Montadoras ampliam aposta em veículos movidos a etanol
Novas versões exclusivas a etanol reforçam espaço do biocombustível
O avanço das discussões sobre descarbonização da mobilidade e os incentivos previstos no programa Combustível do Futuro vêm estimulando montadoras a ampliar investimentos em veículos movidos a etanol no Brasil. Nos últimos meses, fabricantes passaram a acelerar projetos voltados tanto para motores flex mais eficientes quanto para versões dedicadas exclusivamente ao biocombustível, em um movimento que recoloca o etanol no centro das estratégias da indústria automotiva nacional.
A novidade mais recente veio da General Motors, que confirmou a chegada do Chevrolet Onix Eco na linha 2027. A versão será equipada com motor turbo calibrado exclusivamente para etanol e estará disponível tanto no hatch quanto no sedã Onix Plus. Segundo informações divulgadas pela imprensa especializada, o Onix Eco terá preço inicial de R$ 103.190, enquanto o Onix Plus Eco será vendido a partir de R$ 106 mil.
A estratégia da montadora mira principalmente consumidores que utilizam o veículo de forma intensiva, como frotistas e motoristas de aplicativos, além de aproveitar benefícios tributários previstos para veículos mais eficientes em emissões. O projeto também acompanha a tendência de valorização do etanol como alternativa de menor intensidade de carbono frente aos combustíveis fósseis.
Eficiência energética
Especialistas do setor avaliam que o desenvolvimento de motores dedicados ao etanol representa um novo estágio tecnológico para o biocombustível brasileiro. Diferentemente dos motores flex tradicionais, os propulsores calibrados exclusivamente para etanol conseguem explorar melhor a alta octanagem do combustível, elevando eficiência térmica, desempenho e redução de emissões.

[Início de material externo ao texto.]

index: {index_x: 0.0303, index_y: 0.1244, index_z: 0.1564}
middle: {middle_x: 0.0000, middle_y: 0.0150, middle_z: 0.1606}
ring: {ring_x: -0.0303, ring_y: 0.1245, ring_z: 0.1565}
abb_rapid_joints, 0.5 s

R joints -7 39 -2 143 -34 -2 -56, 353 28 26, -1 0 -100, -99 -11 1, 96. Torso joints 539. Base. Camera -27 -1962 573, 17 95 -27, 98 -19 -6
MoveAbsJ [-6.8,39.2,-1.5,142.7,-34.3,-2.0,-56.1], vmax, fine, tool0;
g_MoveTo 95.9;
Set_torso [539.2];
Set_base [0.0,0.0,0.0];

O movimento também ocorre em paralelo ao avanço das discussões sobre veículos híbridos flex e híbridos movidos predominantemente a etanol. Nos últimos anos, diferentes fabricantes passaram a anunciar investimentos em tecnologias adaptadas à realidade brasileira, combinando eletrificação e uso de biocombustíveis.
A própria Toyota já indicou o desenvolvimento de sistemas híbridos flex produzidos no Brasil. A Stellantis também vem ampliando pesquisas ligadas ao etanol em modelos eletrificados, enquanto fabricantes instaladas no país defendem o biocombustível como diferencial competitivo da indústria nacional na transição energética.
Cadeia sucroenergética
Para o setor sucroenergético, o aumento do interesse das montadoras reforça a importância estratégica do etanol na matriz energética brasileira. O país possui uma das maiores estruturas de produção e distribuição de biocombustíveis do mundo, especialmente com o etanol de cana-de-açúcar produzido na região Centro-Sul.
Além da redução nas emissões de gases de efeito estufa, o combustível renovável também ganha relevância em um cenário de busca por alternativas economicamente viáveis à eletrificação total da frota. Entidades do setor defendem que o Brasil possui condições únicas para avançar em soluções de mobilidade de baixo carbono utilizando infraestrutura já consolidada.
O debate também ganhou força após a aprovação da Lei do Combustível do Futuro, que ampliou diretrizes para descarbonização dos transportes e incentivo ao uso de combustíveis renováveis. A expectativa do mercado é de que novas políticas industriais e tributárias possam acelerar investimentos em motores dedicados ao etanol e em tecnologias híbridas associadas ao biocombustível.
Analistas avaliam que o avanço dessas iniciativas pode ampliar a demanda pelo etanol hidratado nos próximos anos, especialmente em um momento em que o setor busca consolidar novas frentes de consumo além do mercado tradicional de veículos flex.